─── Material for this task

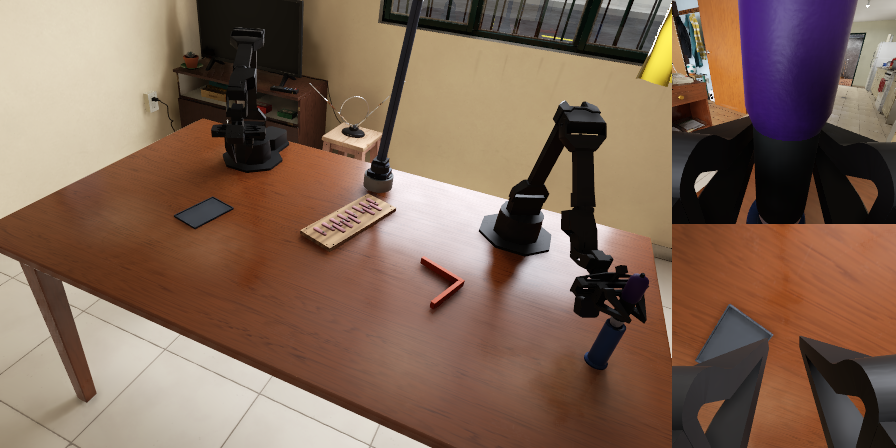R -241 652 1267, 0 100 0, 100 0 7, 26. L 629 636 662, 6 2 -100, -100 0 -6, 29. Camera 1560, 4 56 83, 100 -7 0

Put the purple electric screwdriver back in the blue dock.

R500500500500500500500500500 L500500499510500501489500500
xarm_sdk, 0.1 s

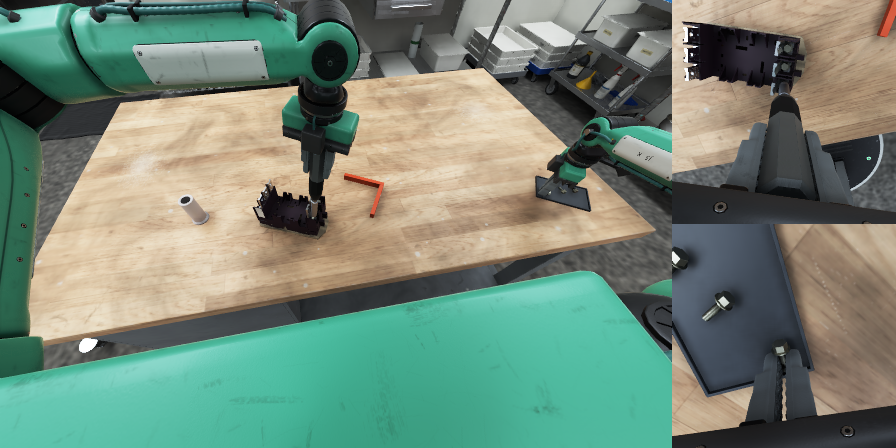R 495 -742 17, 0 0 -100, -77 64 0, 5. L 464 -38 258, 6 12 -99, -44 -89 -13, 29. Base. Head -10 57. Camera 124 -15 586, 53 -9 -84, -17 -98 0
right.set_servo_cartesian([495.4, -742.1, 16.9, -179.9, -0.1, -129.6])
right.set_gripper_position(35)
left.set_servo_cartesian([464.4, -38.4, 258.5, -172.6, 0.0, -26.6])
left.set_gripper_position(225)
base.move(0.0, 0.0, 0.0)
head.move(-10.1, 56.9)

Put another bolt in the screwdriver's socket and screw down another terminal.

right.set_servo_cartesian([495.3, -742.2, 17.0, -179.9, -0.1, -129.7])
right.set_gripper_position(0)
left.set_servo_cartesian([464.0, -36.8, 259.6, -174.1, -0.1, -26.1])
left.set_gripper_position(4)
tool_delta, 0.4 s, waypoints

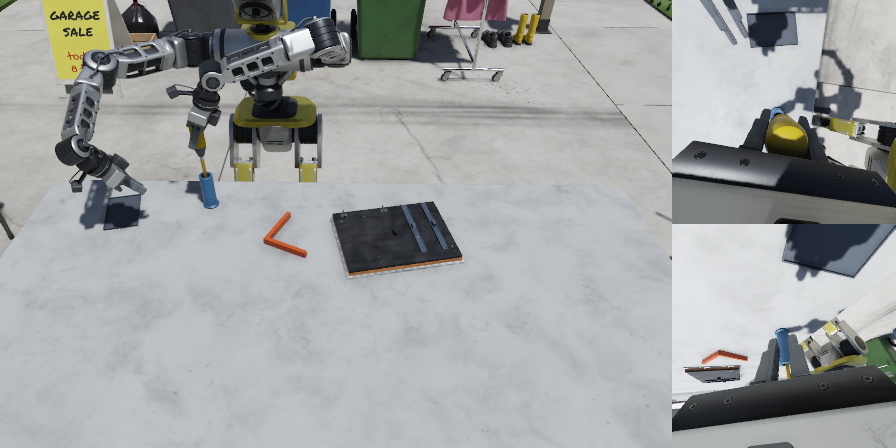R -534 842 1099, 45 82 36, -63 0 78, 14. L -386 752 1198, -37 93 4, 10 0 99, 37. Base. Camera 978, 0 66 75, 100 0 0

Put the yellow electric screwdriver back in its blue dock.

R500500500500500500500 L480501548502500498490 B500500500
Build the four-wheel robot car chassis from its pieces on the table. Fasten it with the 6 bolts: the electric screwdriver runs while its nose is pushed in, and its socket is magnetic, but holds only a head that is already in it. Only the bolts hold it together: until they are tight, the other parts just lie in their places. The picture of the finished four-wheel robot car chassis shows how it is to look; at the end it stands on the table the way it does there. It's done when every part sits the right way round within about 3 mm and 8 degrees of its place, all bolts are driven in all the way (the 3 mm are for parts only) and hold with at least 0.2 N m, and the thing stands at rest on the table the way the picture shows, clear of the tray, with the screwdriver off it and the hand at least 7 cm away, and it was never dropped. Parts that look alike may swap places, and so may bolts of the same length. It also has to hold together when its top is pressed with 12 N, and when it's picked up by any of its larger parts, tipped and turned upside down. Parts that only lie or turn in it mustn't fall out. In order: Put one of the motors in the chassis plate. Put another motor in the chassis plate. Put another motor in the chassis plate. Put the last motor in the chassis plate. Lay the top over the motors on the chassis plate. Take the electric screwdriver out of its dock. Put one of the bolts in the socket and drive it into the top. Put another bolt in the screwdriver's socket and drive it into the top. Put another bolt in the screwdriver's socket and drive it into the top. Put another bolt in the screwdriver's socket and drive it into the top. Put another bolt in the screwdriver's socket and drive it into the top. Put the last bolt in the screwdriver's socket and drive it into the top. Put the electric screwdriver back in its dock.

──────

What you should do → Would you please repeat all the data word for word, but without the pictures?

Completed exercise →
R -241 652 1267, 0 100 0, 100 0 7, 26. L 629 636 662, 6 2 -100, -100 0 -6, 29. Camera 1560, 4 56 83, 100 -7 0

Put the purple electric screwdriver back in the blue dock.

R500500500500500500500500500 L500500499510500501489500500
xarm_sdk, 0.1 s

R 495 -742 17, 0 0 -100, -77 64 0, 5. L 464 -38 258, 6 12 -99, -44 -89 -13, 29. Base. Head -10 57. Camera 124 -15 586, 53 -9 -84, -17 -98 0
right.set_servo_cartesian([495.4, -742.1, 16.9, -179.9, -0.1, -129.6])
right.set_gripper_position(35)
left.set_servo_cartesian([464.4, -38.4, 258.5, -172.6, 0.0, -26.6])
left.set_gripper_position(225)
base.move(0.0, 0.0, 0.0)
head.move(-10.1, 56.9)

Put another bolt in the screwdriver's socket and screw down another terminal.

right.set_servo_cartesian([495.3, -742.2, 17.0, -179.9, -0.1, -129.7])
right.set_gripper_position(0)
left.set_servo_cartesian([464.0, -36.8, 259.6, -174.1, -0.1, -26.1])
left.set_gripper_position(4)
tool_delta, 0.4 s, waypoints

R -534 842 1099, 45 82 36, -63 0 78, 14. L -386 752 1198, -37 93 4, 10 0 99, 37. Base. Camera 978, 0 66 75, 100 0 0

Put the yellow electric screwdriver back in its blue dock.

R500500500500500500500 L480501548502500498490 B500500500
Build the four-wheel robot car chassis from its pieces on the table. Fasten it with the 6 bolts: the electric screwdriver runs while its nose is pushed in, and its socket is magnetic, but holds only a head that is already in it. Only the bolts hold it together: until they are tight, the other parts just lie in their places. The picture of the finished four-wheel robot car chassis shows how it is to look; at the end it stands on the table the way it does there. It's done when every part sits the right way round within about 3 mm and 8 degrees of its place, all bolts are driven in all the way (the 3 mm are for parts only) and hold with at least 0.2 N m, and the thing stands at rest on the table the way the picture shows, clear of the tray, with the screwdriver off it and the hand at least 7 cm away, and it was never dropped. Parts that look alike may swap places, and so may bolts of the same length. It also has to hold together when its top is pressed with 12 N, and when it's picked up by any of its larger parts, tipped and turned upside down. Parts that only lie or turn in it mustn't fall out. In order: Put one of the motors in the chassis plate. Put another motor in the chassis plate. Put another motor in the chassis plate. Put the last motor in the chassis plate. Lay the top over the motors on the chassis plate. Take the electric screwdriver out of its dock. Put one of the bolts in the socket and drive it into the top. Put another bolt in the screwdriver's socket and drive it into the top. Put another bolt in the screwdriver's socket and drive it into the top. Put another bolt in the screwdriver's socket and drive it into the top. Put another bolt in the screwdriver's socket and drive it into the top. Put the last bolt in the screwdriver's socket and drive it into the top. Put the electric screwdriver back in its dock.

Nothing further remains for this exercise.